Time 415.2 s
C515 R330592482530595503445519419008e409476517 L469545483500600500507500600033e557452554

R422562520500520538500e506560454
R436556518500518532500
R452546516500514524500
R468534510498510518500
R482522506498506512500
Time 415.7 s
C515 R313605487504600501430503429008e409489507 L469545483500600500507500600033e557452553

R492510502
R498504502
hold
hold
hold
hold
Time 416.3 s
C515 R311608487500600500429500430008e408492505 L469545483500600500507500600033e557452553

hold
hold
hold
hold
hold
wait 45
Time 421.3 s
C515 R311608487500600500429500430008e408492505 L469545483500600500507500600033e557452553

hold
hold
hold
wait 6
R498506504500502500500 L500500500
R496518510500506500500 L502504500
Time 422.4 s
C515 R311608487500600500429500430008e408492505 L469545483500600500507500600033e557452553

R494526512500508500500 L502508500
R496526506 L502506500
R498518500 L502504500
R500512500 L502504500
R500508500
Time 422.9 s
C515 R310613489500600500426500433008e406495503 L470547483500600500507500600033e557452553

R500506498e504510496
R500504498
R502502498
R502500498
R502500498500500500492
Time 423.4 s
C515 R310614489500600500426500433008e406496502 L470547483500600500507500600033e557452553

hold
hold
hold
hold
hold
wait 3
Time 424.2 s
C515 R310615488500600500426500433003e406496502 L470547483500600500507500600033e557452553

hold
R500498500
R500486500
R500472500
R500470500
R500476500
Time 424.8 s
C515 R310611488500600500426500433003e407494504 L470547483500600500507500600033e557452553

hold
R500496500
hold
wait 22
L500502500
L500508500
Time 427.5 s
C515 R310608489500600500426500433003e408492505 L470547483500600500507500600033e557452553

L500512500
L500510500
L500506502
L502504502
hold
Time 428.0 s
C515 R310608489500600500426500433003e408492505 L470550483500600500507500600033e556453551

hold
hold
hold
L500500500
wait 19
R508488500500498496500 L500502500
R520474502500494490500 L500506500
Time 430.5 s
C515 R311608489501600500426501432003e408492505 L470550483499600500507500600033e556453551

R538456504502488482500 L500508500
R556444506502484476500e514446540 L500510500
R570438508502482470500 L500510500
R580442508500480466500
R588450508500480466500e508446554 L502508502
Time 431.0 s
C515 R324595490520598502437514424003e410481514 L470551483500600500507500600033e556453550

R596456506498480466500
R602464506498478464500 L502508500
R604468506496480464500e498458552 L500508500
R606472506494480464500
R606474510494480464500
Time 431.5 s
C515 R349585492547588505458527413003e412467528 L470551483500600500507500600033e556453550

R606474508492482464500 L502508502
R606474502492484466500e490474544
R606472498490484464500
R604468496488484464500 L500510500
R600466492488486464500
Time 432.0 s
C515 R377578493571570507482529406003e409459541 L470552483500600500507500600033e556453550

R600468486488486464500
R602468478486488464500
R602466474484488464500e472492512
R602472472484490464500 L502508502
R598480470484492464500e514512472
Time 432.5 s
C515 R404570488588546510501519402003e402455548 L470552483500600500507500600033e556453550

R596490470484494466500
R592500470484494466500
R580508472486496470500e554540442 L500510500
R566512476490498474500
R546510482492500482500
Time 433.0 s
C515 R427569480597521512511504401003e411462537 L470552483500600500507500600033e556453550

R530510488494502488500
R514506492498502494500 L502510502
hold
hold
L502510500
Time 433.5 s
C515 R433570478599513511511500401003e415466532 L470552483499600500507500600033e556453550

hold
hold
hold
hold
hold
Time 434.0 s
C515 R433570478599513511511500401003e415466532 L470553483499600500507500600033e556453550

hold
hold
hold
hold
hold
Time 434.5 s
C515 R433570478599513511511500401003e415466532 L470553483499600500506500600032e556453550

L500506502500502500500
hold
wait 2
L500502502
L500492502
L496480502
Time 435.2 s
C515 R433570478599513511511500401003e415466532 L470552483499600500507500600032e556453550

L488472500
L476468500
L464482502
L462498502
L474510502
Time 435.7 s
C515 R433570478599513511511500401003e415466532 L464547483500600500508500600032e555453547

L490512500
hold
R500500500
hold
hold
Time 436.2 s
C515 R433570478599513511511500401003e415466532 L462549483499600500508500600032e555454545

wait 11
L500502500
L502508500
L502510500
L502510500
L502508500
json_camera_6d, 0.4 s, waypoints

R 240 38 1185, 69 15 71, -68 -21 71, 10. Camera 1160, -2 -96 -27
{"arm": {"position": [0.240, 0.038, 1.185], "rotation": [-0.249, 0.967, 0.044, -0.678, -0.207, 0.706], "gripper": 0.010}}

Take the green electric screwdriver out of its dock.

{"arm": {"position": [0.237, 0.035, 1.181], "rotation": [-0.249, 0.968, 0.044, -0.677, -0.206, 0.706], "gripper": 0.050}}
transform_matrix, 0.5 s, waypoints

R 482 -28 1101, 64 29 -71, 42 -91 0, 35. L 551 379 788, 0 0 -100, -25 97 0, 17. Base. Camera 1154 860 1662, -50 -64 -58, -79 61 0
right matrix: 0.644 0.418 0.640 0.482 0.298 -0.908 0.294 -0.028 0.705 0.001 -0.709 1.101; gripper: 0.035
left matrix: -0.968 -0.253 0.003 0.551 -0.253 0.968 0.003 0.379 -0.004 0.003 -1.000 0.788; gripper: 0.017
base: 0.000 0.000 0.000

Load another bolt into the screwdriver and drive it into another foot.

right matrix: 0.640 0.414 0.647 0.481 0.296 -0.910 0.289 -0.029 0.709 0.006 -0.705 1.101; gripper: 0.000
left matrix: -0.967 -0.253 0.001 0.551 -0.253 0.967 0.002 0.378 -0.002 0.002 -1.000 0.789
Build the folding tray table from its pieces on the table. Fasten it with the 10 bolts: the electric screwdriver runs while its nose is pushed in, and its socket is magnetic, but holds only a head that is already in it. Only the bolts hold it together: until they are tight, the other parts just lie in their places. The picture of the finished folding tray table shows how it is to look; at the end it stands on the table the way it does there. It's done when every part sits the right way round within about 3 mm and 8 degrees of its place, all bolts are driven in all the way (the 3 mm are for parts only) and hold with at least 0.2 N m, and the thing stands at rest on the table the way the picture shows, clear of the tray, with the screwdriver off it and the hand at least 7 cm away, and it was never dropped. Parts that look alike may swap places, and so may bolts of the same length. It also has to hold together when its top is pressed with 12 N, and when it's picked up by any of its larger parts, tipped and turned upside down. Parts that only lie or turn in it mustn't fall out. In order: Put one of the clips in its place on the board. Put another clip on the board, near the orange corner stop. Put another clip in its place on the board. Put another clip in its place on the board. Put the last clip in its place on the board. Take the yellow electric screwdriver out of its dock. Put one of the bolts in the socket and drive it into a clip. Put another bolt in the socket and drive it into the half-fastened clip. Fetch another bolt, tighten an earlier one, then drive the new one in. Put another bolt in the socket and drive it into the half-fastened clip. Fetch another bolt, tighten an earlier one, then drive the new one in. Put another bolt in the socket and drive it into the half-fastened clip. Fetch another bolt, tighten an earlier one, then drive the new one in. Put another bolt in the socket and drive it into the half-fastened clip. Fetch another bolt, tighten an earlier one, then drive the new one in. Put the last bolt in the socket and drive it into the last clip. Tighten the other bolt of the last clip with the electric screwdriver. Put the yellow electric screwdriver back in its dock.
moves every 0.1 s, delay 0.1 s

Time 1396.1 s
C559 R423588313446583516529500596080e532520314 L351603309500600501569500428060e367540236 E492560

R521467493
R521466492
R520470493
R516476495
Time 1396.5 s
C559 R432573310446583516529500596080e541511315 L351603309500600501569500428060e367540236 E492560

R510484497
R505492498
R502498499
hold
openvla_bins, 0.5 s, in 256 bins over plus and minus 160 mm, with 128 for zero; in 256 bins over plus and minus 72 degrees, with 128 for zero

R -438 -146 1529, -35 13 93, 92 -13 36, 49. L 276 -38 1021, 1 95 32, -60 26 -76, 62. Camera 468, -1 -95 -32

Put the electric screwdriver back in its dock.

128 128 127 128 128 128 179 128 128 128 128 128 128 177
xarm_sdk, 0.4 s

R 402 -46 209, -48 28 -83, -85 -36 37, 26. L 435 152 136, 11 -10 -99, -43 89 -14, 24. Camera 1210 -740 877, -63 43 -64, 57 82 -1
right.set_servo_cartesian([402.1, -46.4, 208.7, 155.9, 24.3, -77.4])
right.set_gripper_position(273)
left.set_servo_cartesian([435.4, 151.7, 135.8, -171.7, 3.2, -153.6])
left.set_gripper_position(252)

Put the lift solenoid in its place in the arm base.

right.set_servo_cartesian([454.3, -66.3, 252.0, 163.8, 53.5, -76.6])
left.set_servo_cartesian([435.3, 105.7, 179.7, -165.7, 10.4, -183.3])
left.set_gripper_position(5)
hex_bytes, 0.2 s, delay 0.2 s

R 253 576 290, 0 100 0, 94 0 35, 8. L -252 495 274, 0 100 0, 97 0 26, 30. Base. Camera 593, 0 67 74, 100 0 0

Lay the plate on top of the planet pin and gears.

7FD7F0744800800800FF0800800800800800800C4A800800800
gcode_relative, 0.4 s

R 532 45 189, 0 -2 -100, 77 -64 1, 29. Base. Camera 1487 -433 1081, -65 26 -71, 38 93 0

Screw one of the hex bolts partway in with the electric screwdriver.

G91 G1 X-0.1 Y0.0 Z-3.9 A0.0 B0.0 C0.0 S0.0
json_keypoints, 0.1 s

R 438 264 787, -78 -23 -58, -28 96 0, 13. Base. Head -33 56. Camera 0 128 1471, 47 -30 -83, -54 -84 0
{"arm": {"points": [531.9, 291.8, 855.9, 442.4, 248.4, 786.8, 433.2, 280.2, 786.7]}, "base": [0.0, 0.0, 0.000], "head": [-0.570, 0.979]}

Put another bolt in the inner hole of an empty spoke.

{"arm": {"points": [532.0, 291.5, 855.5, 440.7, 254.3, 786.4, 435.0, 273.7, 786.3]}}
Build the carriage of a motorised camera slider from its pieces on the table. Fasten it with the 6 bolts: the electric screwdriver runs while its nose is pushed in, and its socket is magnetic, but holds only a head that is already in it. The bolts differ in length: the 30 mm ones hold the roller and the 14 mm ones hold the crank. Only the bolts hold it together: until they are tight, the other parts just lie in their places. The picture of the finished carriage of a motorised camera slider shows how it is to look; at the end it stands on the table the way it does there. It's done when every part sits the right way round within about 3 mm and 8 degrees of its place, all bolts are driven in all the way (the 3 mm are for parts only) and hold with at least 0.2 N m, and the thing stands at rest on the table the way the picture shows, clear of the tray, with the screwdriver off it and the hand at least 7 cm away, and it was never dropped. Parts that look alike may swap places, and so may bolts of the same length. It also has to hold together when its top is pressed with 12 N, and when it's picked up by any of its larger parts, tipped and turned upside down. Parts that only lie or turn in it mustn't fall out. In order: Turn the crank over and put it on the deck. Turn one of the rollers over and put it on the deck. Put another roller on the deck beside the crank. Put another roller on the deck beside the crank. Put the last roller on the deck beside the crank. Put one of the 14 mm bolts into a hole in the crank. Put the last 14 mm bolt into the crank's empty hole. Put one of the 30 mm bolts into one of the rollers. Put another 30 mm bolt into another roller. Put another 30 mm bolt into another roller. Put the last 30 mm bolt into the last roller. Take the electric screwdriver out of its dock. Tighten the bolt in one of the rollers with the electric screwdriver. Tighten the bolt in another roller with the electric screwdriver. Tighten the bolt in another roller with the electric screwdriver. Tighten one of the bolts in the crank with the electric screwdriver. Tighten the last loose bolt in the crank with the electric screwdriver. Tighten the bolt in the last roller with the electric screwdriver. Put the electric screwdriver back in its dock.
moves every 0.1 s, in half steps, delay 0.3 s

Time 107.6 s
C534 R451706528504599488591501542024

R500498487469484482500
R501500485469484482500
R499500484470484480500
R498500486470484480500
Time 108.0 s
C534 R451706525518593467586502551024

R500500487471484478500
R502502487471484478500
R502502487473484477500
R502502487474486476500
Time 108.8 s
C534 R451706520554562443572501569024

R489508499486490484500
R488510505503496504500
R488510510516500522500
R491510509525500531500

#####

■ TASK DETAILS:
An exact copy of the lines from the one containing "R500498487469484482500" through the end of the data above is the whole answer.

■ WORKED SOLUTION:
R500498487469484482500
R501500485469484482500
R499500484470484480500
R498500486470484480500
Time 108.0 s
C534 R451706525518593467586502551024

R500500487471484478500
R502502487471484478500
R502502487473484477500
R502502487474486476500
Time 108.8 s
C534 R451706520554562443572501569024

R489508499486490484500
R488510505503496504500
R488510510516500522500
R491510509525500531500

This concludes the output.